From state-sponsored illnesses to a sanatorium where patients are housed according to the “gravity” of their conditions, the surreal and sometimes terrifying stories in Catastrophe evoke “shades of Fellini, shades of Dickens, shades of the great Italian horror director Mario Bava” (Los Angeles Times) to produce a work that is, ultimately, startlingly unique.
The Passenger
Released in tandem with a second, companion novel (Stella Maris), The Passenger represents Cormac McCarthy’s first novel since The Road and, along with the second half of what is sometimes called the Western Family Duology, his last major work before his death in 2023.
It concerns Bobby Western, a salvage diver whose father was one of the men who worked on the atomic bomb and whose sister was a mathematical genius who took her own life.
But, in proper Cormac McCarthy fashion, it’s also about a mythic and almost apocalyptic view of America, the world, and humanity’s place in it.
Fire Summer
Maia Trieu is a curator’s assistant in Little Saigon in California.
When she’s offered a research grant to return to Vietnam for one summer in 1991, she embarks upon an unexpected adventure in this unforgettable book that “paints a vibrant portrait of post-war Vietnam, illuminating both the dangers and the great beauty of a country in the process of healing itself” (Booklist).
For fans of The Sympathizer, this evocative novel of two worlds – and the people caught between them – should prove perfect reading.
Grass Roof, Tin Roof
What does “home” really mean?
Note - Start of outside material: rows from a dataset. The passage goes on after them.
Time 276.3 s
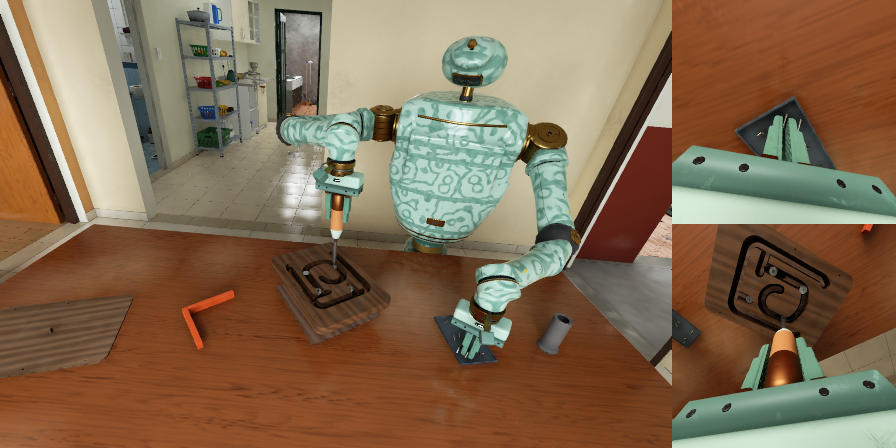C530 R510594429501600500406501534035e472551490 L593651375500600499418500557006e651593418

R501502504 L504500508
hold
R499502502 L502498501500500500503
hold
Especially for those who have had to flee their homes and settle in new countries, that question can sometimes be a difficult one to answer, as Dao Strom explores in this “affecting study on the slippery nature of home” (Los Angeles Times).
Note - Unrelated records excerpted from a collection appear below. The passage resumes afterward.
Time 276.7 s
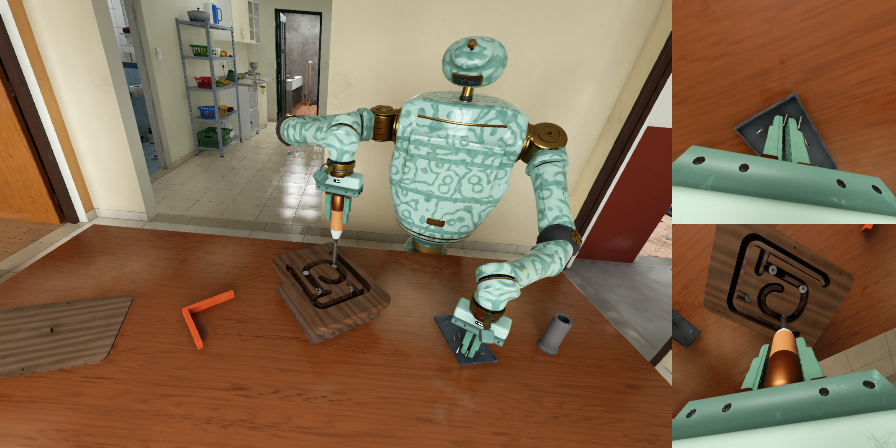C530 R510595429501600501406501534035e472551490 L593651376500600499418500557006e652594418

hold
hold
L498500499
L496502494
Spanning several decades, Grass Roof, Tin Roof follows Tran and her family as she flees Vietnam in 1975 and settles in America.
However, they are haunted by the shadows of more than one war in this novel that “explores the mysteries of loss, culture and identity with skill, poignancy and imagination” (Detroit Free Press).
Dog Soldiers
Winner of the National Book Award when it was released in 1974, Dog Soldiers was named one of the “100 Best English-Language Novels” between 1923 and 2005 by TIME magazine and was adapted into the 1978 film Who’ll Stop the Rain, starring Nick Nolte.
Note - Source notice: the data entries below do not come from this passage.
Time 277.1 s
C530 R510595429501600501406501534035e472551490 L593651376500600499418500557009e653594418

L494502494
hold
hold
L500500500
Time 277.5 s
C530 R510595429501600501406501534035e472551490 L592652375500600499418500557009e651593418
It tells the story of the waning days of the Vietnam War, when a Vietnam correspondent becomes embroiled in a heroin deal that goes south, both literally and figuratively. With tight prose, Stone charts the fall of the counterculture in America and the effect that the Vietnam War had both here and abroad.
The Things They Carried
Based on his own experiences in Vietnam, Tim O’Brien’s legendary novel has become one of the most celebrated stories of the Vietnam War – and one of the most beloved books in modern letters.
Named one of the “Books of the Century” by The New York Times, a finalist for the Pulitzer Prize and the National Book Critics’ Circle Award, this unforgettable collection of linked stories is taught in classrooms all over the country and shows why O’Brien has been hailed as “the best American writer of his generation” (San Francisco Examiner).